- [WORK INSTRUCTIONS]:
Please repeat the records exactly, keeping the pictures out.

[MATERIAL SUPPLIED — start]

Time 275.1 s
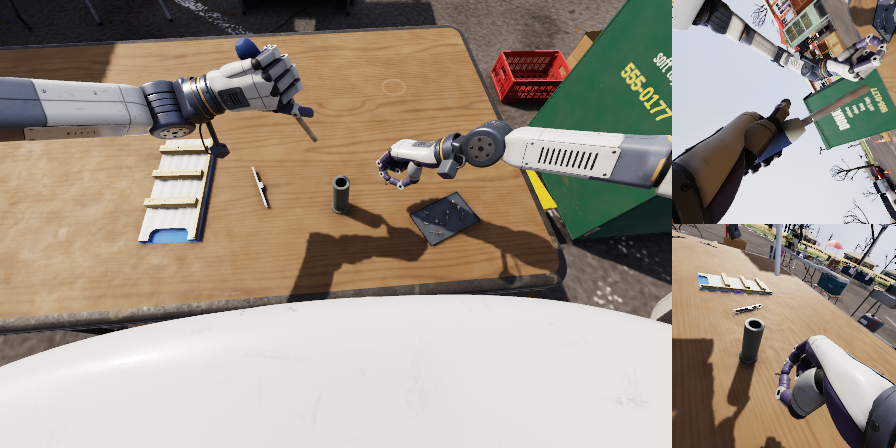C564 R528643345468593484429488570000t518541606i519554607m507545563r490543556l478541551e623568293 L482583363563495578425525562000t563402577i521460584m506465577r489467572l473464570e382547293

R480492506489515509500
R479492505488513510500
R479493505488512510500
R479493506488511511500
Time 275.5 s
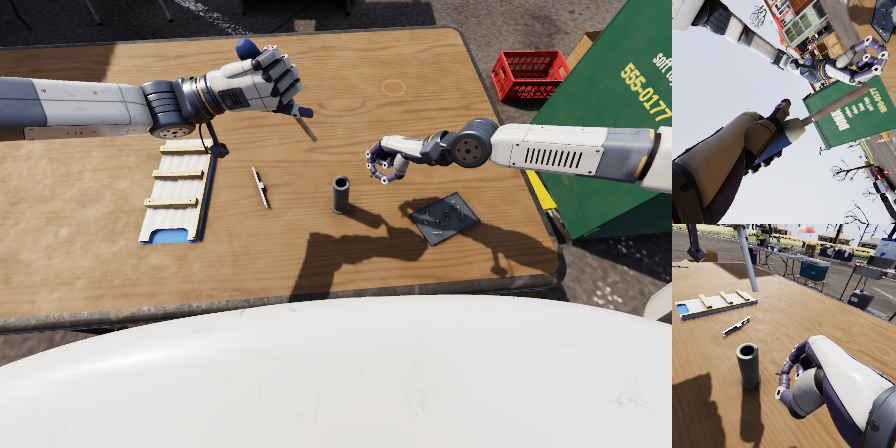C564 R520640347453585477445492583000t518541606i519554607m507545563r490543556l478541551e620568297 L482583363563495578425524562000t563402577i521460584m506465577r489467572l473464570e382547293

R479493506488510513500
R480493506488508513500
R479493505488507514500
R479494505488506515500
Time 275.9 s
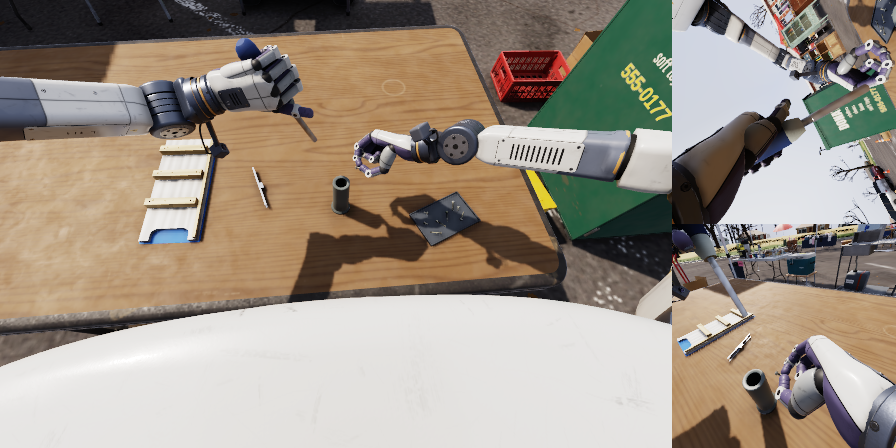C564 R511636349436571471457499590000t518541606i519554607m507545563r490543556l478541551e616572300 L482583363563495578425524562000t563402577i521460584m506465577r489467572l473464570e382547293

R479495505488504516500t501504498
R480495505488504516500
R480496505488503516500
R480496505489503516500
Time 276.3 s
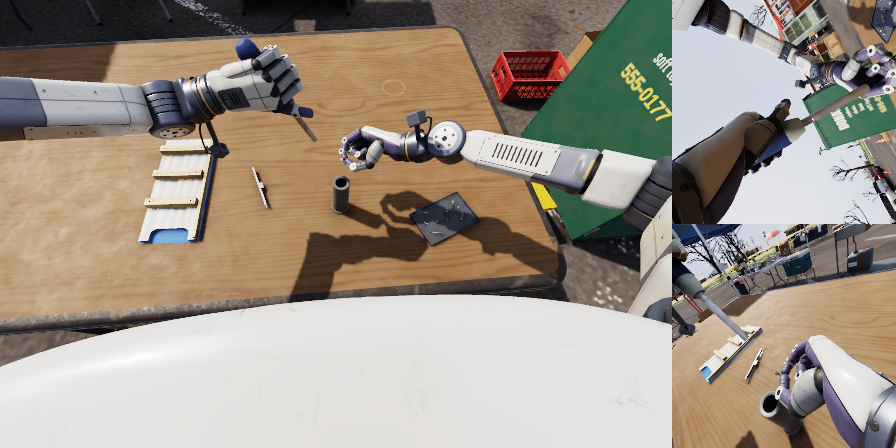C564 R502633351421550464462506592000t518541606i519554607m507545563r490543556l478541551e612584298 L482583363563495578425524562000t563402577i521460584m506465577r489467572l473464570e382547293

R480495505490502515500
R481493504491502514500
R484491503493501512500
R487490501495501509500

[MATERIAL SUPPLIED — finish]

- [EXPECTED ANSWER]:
Time 275.1 s
C564 R528643345468593484429488570000t518541606i519554607m507545563r490543556l478541551e623568293 L482583363563495578425525562000t563402577i521460584m506465577r489467572l473464570e382547293

R480492506489515509500
R479492505488513510500
R479493505488512510500
R479493506488511511500
Time 275.5 s
C564 R520640347453585477445492583000t518541606i519554607m507545563r490543556l478541551e620568297 L482583363563495578425524562000t563402577i521460584m506465577r489467572l473464570e382547293

R479493506488510513500
R480493506488508513500
R479493505488507514500
R479494505488506515500
Time 275.9 s
C564 R511636349436571471457499590000t518541606i519554607m507545563r490543556l478541551e616572300 L482583363563495578425524562000t563402577i521460584m506465577r489467572l473464570e382547293

R479495505488504516500t501504498
R480495505488504516500
R480496505488503516500
R480496505489503516500
Time 276.3 s
C564 R502633351421550464462506592000t518541606i519554607m507545563r490543556l478541551e612584298 L482583363563495578425524562000t563402577i521460584m506465577r489467572l473464570e382547293

R480495505490502515500
R481493504491502514500
R484491503493501512500
R487490501495501509500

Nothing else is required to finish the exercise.